Verition Fund Management LLC
- Company type: Private
- Industry: Investment management
- Founded: October 2008; 17 years ago
- Founders: Nicholas Maounis; Josh Goldstein;
- Headquarters: Greenwich, Connecticut, U.S.
- Key people: Nicholas Maounis (CEO)
- AUM: US$12.6 billion (April 2025)
- Number of employees: 450 (March 2025)
- Website: verition.com

= Verition Fund Management =

Connecticut Hedge Fund

Verition Fund Management (Verition) is an American multi-strategy hedge fund management firm headquartered in Greenwich, Connecticut. It has additional offices in Europe and Asia.

It was founded by Nicholas Maounis after his previous firm Amaranth Advisors went bankrupt.

== Background ==

After the collapse of Amaranth Advisors, its founder Nicholas Maounis worked on founding a new firm to initially manage his wealth. In October 2008, Maounis and Josh Goldstein, the Chief Operating Officer of Maounis' family office founded Verition and initially it had $185 million with 19 employees. The name Verition is derived from Veritas, the Latin word for truth. Maonius hired several ex-Amaranth employees and by 2010, three of Amaranth's four partners were working at Verition. To prevent a repeat of Amaranth, Verition added risk controls and hired risk management specialists to monitor trading risks daily.

For years investors were wary so Verition’s assets were relatively stable and small. In early 2020 as the COVID-19 pandemic began, Verition made money while peers suffered, and it started getting more inflows.
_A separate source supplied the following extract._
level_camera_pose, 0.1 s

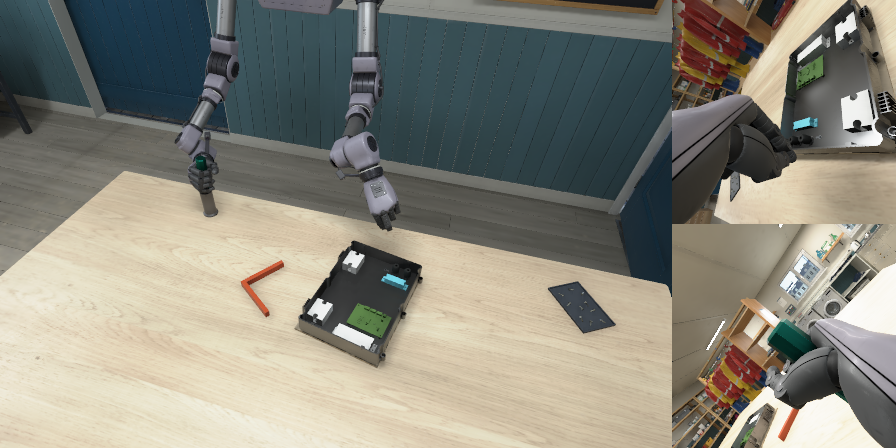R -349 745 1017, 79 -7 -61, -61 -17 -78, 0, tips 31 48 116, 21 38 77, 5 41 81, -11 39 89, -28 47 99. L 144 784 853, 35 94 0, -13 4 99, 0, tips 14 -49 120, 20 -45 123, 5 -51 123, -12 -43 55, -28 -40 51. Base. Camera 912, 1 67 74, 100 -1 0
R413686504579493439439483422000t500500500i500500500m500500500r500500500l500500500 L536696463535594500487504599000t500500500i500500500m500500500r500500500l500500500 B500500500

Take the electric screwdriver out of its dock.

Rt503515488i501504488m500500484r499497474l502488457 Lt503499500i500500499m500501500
In September 2021, Verition reopened the fund to investors but increased the lockup period from one year to three years. At that time according to Bloomberg News, Verition since inception never had an annual loss and in 2020 had a return of 30.4% which was higher than the 9.5% average among hedge funds. In the same month Verition started expanding its presence in Asia by opening offices in Hong Kong and Singapore.

Verition trades similar strategies to its peers but finds more esoteric bets within them, such as financial transmission rights. In addition it has a higher ratio of Portfolio managers to capital which would lead to more smaller bets rather than a few concentrated large bets.
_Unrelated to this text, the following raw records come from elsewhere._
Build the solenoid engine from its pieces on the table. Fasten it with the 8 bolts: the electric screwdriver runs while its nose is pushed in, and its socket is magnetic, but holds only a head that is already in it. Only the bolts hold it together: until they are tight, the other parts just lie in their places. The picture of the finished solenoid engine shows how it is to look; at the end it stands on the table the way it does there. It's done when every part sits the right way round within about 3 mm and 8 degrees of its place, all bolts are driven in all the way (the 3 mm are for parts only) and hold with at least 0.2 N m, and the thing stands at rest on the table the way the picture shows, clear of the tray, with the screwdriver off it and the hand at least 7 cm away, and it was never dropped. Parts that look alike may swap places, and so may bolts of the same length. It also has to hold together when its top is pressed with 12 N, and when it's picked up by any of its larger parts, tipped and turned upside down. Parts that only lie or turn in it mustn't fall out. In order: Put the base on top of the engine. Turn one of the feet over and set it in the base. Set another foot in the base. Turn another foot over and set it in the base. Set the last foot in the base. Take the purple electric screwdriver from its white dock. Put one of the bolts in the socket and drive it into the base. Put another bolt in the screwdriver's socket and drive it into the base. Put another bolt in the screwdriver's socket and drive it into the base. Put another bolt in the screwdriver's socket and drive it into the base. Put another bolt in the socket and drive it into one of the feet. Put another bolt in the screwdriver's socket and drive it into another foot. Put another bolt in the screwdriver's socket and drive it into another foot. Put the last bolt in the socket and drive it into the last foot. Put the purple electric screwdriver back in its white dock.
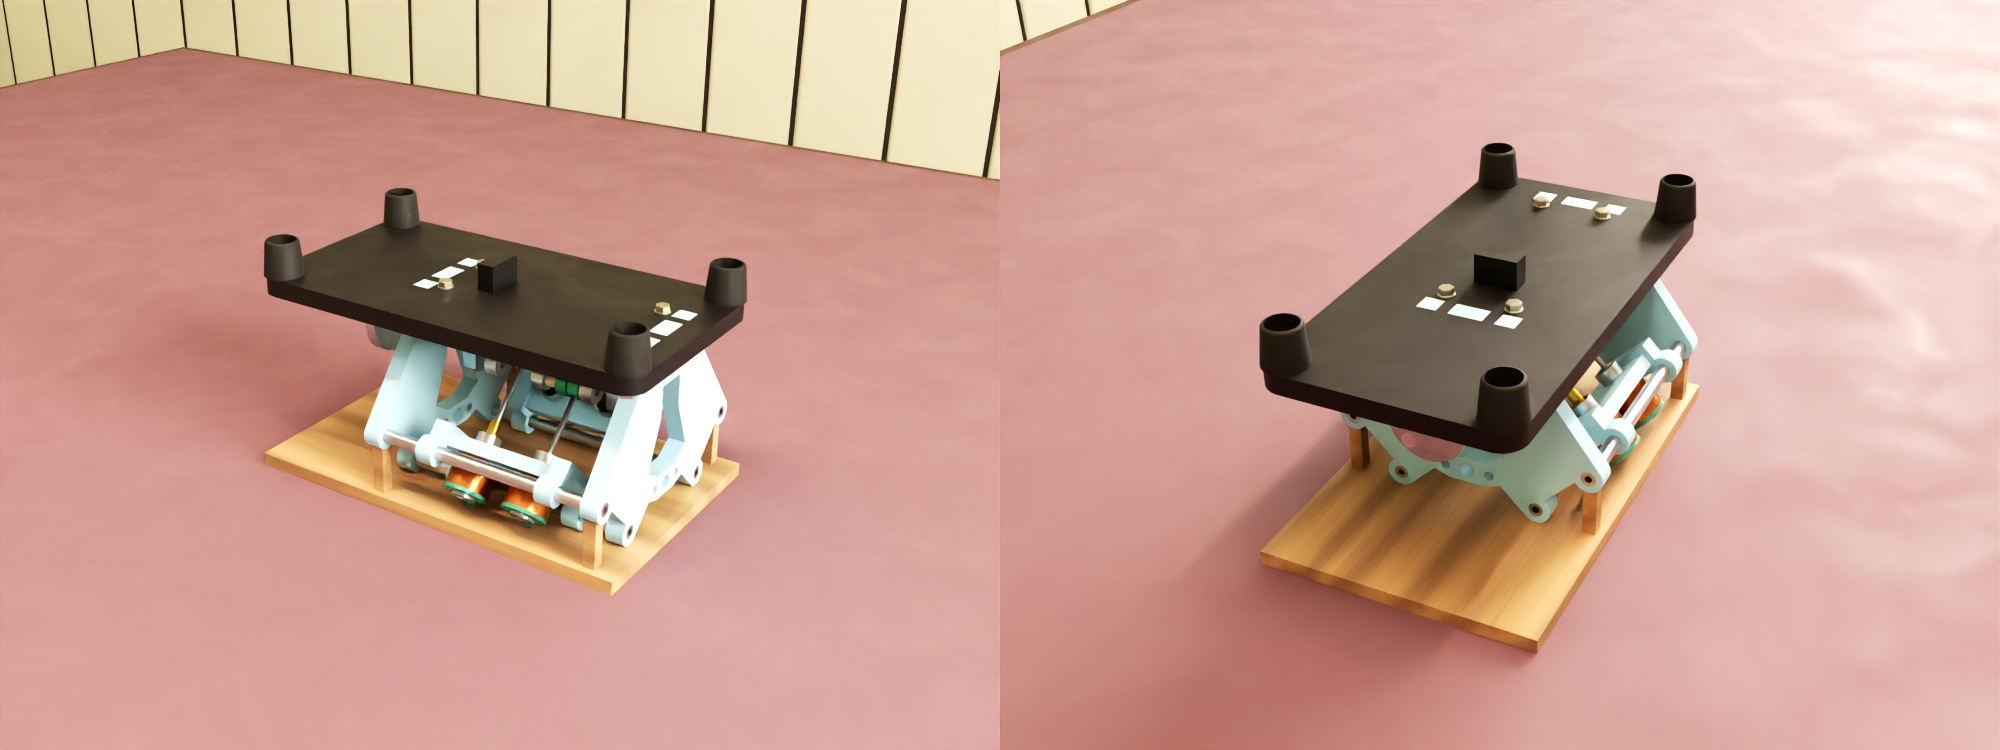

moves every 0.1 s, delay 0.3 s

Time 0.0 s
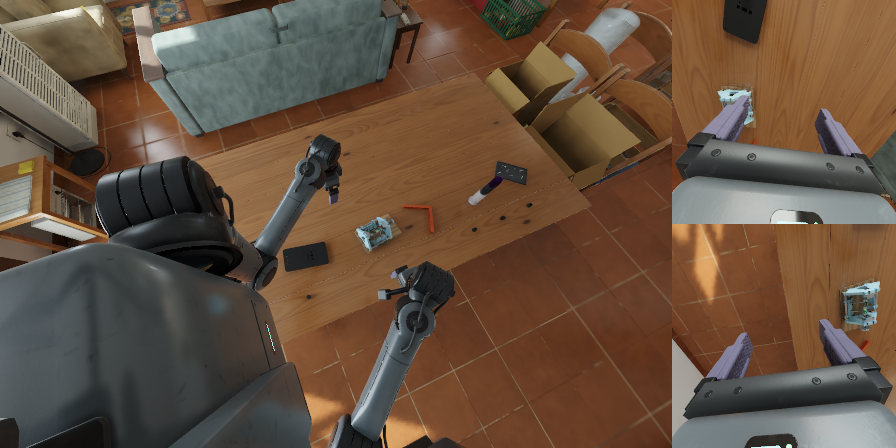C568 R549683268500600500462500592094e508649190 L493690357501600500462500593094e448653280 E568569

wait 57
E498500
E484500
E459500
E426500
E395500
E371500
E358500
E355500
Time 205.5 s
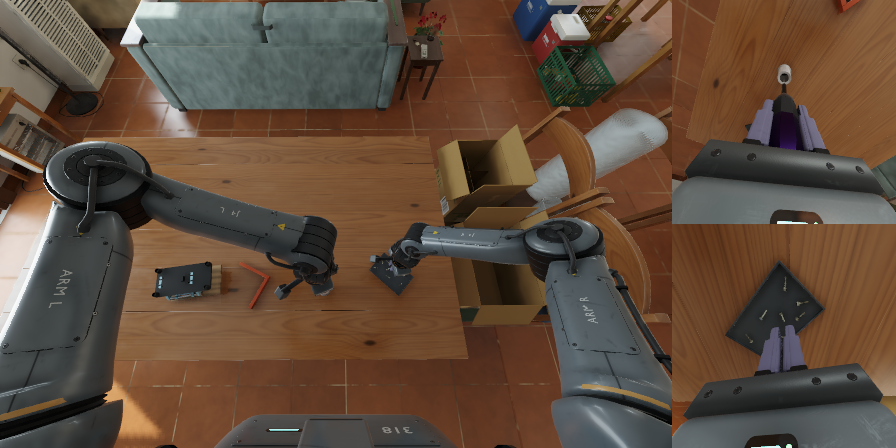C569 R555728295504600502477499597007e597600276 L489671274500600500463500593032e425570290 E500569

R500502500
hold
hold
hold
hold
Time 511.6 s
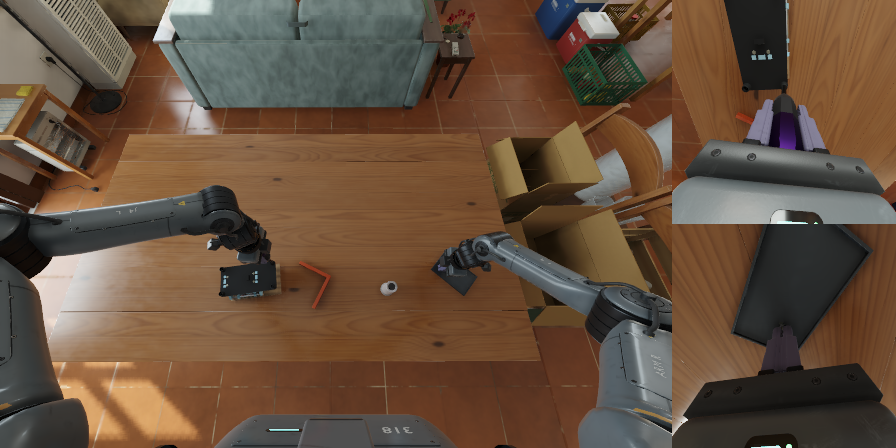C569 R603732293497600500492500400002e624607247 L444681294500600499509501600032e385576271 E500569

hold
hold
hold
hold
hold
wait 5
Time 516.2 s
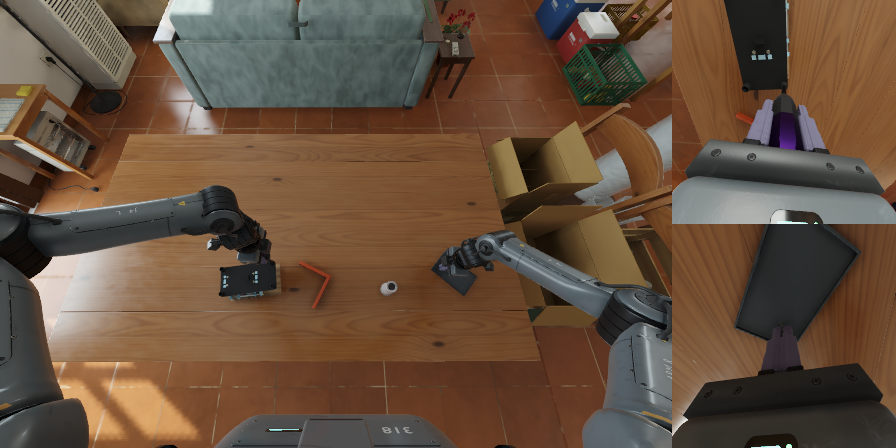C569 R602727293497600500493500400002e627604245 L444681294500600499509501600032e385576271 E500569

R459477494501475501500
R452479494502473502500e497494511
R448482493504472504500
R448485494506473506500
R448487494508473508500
As of March 2025, Verition has an average annual return of about 12.9% since launch.

In April 2025, Affiliated Managers Group acquired a minority interest in Verition.

== Controversies ==

=== Valuation expert lawsuit ===
Verition was a sizable owner of AOL stock in 2015 when it was acquired by Verizon for $4.4 billion, or $50 per share. Verition questioned the price in the Delaware Court of Chancery arguing AOL had sold itself too cheaply and thus had deprived shareholders of a bigger payoff. Finance experts were hired by Verizon and Verition to evaluate AOL's price with Verizon and Verition aiming for the lower and higher ones respectively. Verizon hired Daniel Fischel of Compass Lexecon who came up with a share price of $44.85 while Verition hired Bradford Cornell of Coherent Economics who came up with a share price of $68.98.

In 2018, Judge Sam Glasscock III ruled in favour of Verizon with intermediate value of $48.70, which was later reduced to $47.08. This was a blow to Verition, which calculated its loss at $25.2 million. Glasscock stated in his ruling that he questioned Cornell's impartiality and tossed out his estimate.

It was revealed that Cornell, who was previously with Compass Lexecon, intended to represent Verizon initially but was passed over for Fischel. He later left to join Coherent Economics and would represent Verition. In an email to Fischel, Cornell stated Verition had a lousy case. The conflict of interest was not disclosed to Verition beforehand.

In December 2018 Verition sent a letter threatening legal action against Cornell and Coherent Economics for damages stating it was "fraudulently induced" to enter into the contract with Coherent and demanded the full $35.7 million it says it lost (including interest). However, before Verition could sue, Cornell and Coherent Economics launched lawsuits against Verition first with Verition launching its own lawsuit to dismiss them. The courts ruled in favour of Verition to dismiss the lawsuits.

=== Employee lawsuit ===
In April 2023, Jump Trading pursued legal action to prevent one of its former traders from joining Verition citing he had trade secrets related to algorithmic trading. The trader who had left Jump Trading in March 2022 was under a non-compete clause to not work in the field until April 2024.

After failing to block the trader twice, Jump Trading reached a settlement with Verition in November 2023.